/nscrape

A web scrapper with node.js

Primary LanguageJavaScript

n.scrape

A web scrapper powered by node.js, phantomjs and MySQL.

Works

Works are defined by its namespace, method and arguments. Pending works are serialized and stored in the works database, and are identified with the field completed=0. When it's being worked on, the completed field will have a value of 1. This is done with a MySQL stored procedure GetWork() that gets the oldest work from the database, updates the completed field to 1, and then return the row. The stored procedure is to ensure the atomicity of the operation.
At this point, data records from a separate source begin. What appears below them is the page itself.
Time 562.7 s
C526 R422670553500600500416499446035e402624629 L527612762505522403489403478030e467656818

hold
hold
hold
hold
Worker.prototype.getWork = function(cb) {
	var mysql = this.mysql;

	mysql.query('CALL `GetWork()`;', function(err, res) {
		if (err) {
			global.error('mysql',err);
			cb(err, null);
		} else {
			if (res && res.length && res[0] && res[0].length) {
				cb(err, res[0][0]);
			} else {
				cb(err, false);
			}
		}
	});
};

Threads

Threads are managed by the ThreadPool object that will periodically poll the Worker object for work to be done. It will then load the relevant namespace and call the method of the namespace with the arguments.

Controllers

Controllers will bootstrap the entire crawling process. It will be called periodically based on a given period. New controllers can be added by creating a new file in the ./controllers/ folder.
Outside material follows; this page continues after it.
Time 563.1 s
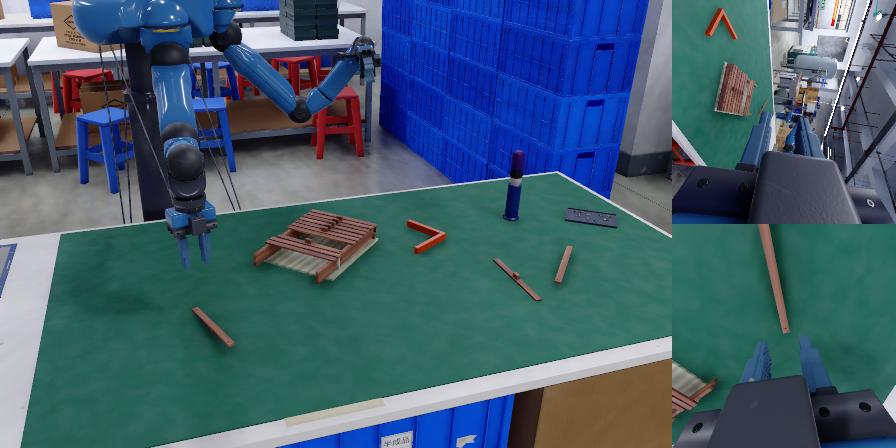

Each controller is an object that has the keys interval (integer representing the number of milliseconds that it will be called, as well as poll, the function that will be called. The poll function will be given the Worker object so that the controller and add new work to the pool. The controller also needs to define the key name that is used as a unique identifier for the controller.

Todo

  • Fallback to proxy servers
  • Better encapsulation of worker object